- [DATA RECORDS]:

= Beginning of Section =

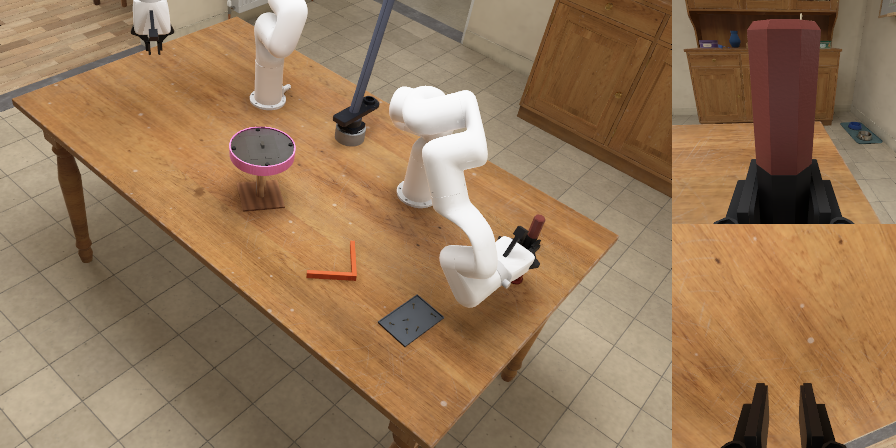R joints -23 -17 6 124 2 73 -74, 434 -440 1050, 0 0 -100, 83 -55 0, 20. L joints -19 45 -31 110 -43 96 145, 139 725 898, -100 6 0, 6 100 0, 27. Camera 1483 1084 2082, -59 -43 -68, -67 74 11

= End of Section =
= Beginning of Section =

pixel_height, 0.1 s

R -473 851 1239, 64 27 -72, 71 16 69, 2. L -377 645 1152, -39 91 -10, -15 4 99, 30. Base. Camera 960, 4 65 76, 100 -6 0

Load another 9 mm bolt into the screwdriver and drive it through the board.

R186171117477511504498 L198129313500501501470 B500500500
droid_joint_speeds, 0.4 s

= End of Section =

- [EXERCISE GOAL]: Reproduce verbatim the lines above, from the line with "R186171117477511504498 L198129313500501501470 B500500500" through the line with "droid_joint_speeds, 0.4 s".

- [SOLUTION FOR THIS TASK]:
R186171117477511504498 L198129313500501501470 B500500500
droid_joint_speeds, 0.4 s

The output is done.